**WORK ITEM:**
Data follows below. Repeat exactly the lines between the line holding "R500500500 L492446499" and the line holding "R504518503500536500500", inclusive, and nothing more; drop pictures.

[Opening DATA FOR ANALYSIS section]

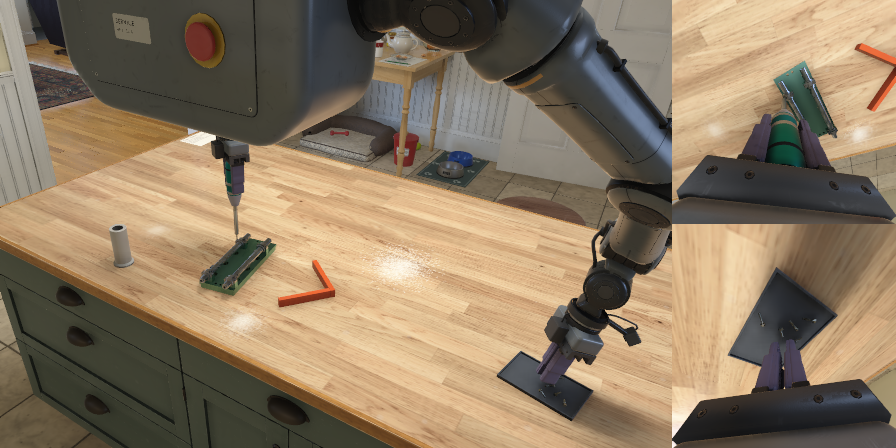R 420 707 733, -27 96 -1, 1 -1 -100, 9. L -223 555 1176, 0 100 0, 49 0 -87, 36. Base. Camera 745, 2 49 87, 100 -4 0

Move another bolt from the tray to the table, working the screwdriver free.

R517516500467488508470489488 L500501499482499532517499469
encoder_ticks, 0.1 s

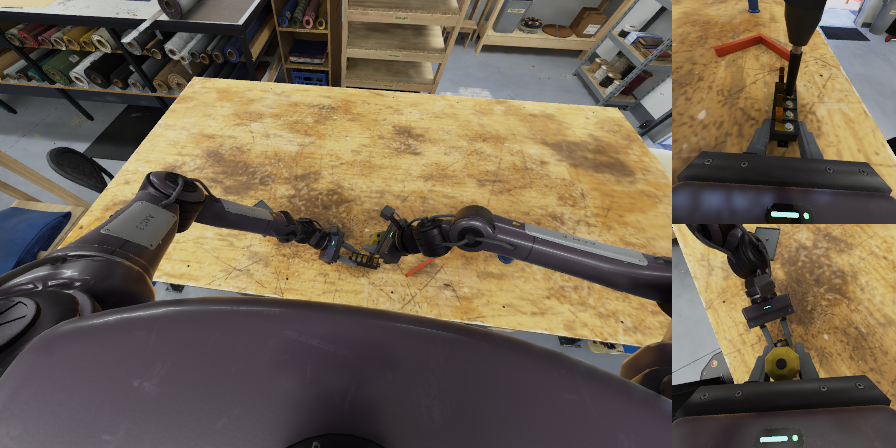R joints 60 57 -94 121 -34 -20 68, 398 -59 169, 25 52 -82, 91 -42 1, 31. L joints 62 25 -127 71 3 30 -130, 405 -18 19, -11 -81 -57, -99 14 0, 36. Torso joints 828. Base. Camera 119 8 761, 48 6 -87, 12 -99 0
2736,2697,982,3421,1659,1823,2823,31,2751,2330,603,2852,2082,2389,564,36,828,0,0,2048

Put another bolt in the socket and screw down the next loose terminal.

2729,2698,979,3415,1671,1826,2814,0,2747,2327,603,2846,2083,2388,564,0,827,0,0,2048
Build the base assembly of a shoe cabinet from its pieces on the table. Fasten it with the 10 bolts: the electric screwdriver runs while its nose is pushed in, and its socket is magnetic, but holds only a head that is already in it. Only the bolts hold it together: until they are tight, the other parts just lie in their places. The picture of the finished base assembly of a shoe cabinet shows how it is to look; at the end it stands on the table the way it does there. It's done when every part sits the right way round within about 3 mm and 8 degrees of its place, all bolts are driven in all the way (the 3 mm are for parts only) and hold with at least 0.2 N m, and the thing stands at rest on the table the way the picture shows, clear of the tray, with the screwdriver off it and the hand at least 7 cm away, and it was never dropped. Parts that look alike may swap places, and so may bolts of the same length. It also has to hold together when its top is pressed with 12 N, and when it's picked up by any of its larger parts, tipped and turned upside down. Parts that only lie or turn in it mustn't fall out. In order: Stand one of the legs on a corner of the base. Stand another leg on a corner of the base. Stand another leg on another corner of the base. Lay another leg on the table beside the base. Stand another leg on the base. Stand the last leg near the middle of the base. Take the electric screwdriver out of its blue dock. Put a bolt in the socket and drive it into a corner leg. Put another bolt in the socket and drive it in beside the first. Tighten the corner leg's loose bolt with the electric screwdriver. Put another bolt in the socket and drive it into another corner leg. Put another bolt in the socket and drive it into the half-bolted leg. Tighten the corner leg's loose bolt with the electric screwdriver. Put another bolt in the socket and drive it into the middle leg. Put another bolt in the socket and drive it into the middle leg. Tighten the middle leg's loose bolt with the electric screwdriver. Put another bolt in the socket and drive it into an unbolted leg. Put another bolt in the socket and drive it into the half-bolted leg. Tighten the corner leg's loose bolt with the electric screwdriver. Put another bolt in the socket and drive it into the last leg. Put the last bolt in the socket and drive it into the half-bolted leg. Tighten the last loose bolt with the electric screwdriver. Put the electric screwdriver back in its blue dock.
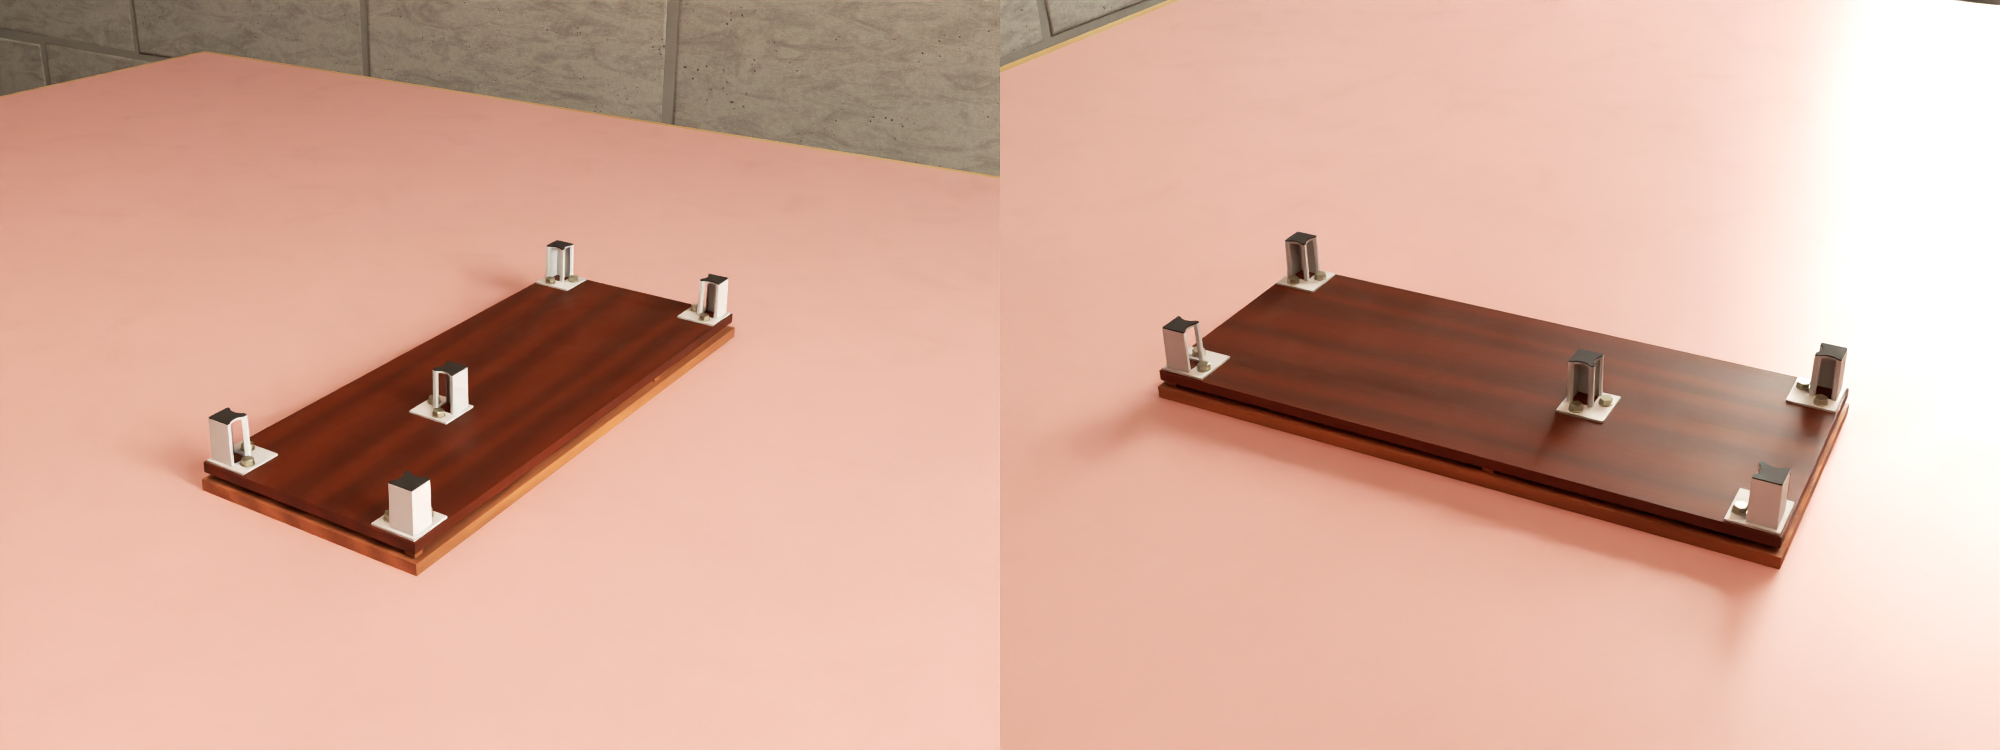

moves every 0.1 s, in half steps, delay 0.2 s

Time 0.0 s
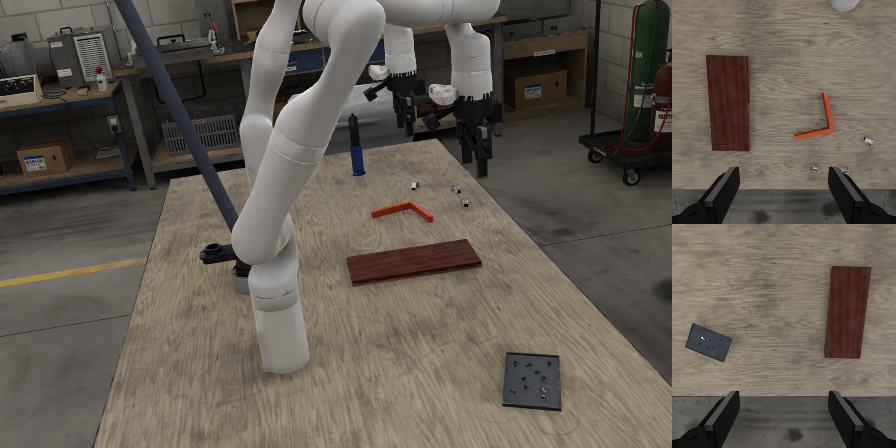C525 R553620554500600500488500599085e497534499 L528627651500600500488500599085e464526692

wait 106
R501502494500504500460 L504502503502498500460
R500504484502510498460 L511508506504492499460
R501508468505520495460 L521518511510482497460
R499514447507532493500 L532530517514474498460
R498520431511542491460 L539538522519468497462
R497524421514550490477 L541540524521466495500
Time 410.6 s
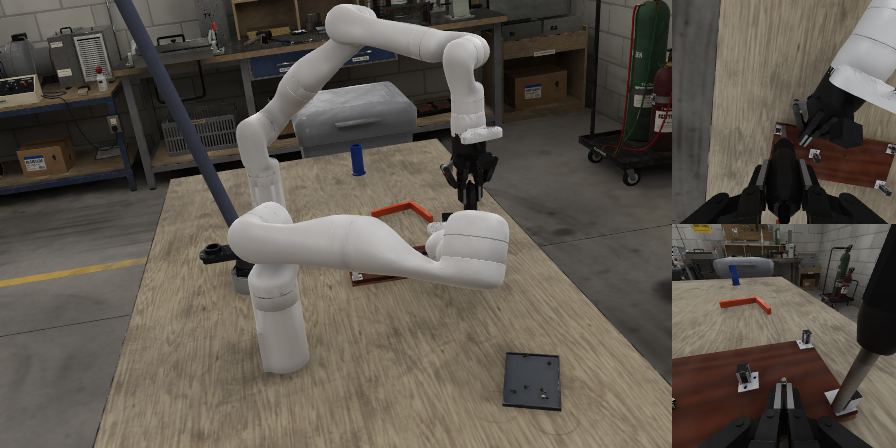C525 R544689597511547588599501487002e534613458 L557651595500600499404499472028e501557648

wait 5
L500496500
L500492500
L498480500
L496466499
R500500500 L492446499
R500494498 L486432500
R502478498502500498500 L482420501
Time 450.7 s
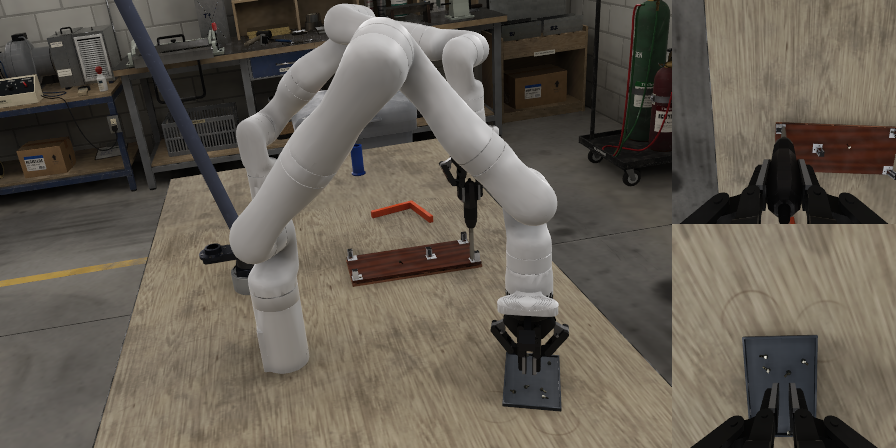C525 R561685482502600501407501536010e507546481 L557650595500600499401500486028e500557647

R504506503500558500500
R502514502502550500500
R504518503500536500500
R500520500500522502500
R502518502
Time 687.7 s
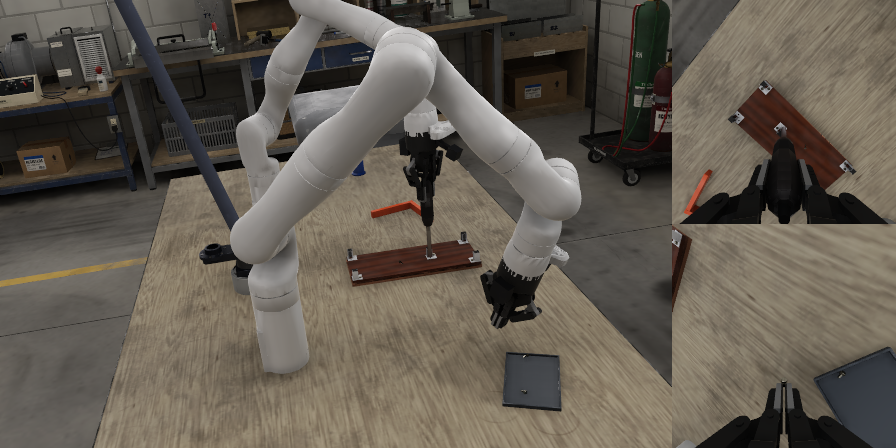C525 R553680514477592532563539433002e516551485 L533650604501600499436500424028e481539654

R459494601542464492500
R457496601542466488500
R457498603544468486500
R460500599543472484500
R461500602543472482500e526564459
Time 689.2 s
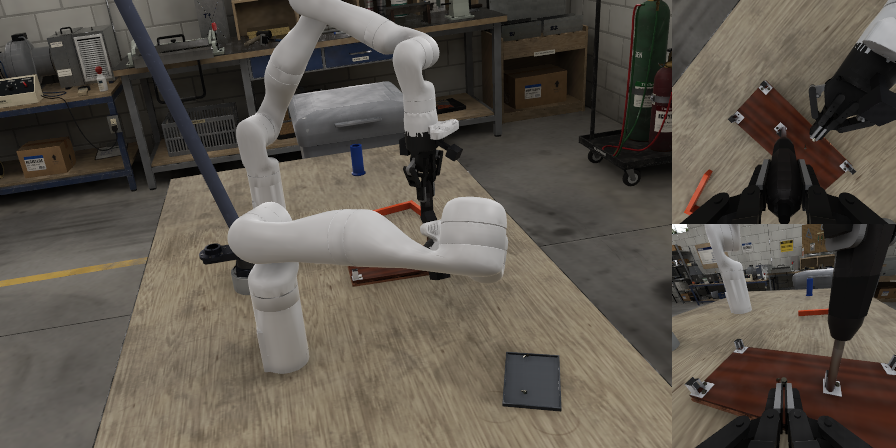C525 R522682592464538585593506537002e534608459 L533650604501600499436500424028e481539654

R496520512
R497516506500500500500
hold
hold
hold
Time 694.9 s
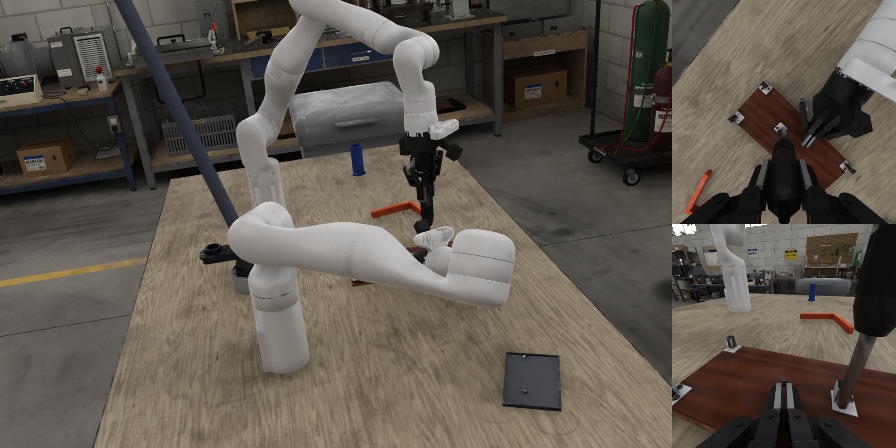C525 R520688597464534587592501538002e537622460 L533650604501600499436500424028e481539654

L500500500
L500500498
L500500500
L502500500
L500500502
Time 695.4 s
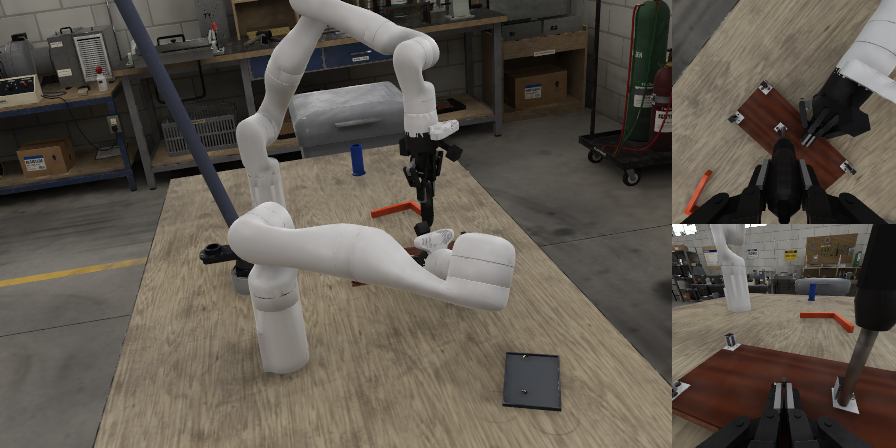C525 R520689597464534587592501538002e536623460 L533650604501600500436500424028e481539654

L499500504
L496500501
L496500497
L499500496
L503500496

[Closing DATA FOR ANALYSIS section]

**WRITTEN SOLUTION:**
R500500500 L492446499
R500494498 L486432500
R502478498502500498500 L482420501
Time 450.7 s
C525 R561685482502600501407501536010e507546481 L557650595500600499401500486028e500557647

R504506503500558500500
R502514502502550500500
R504518503500536500500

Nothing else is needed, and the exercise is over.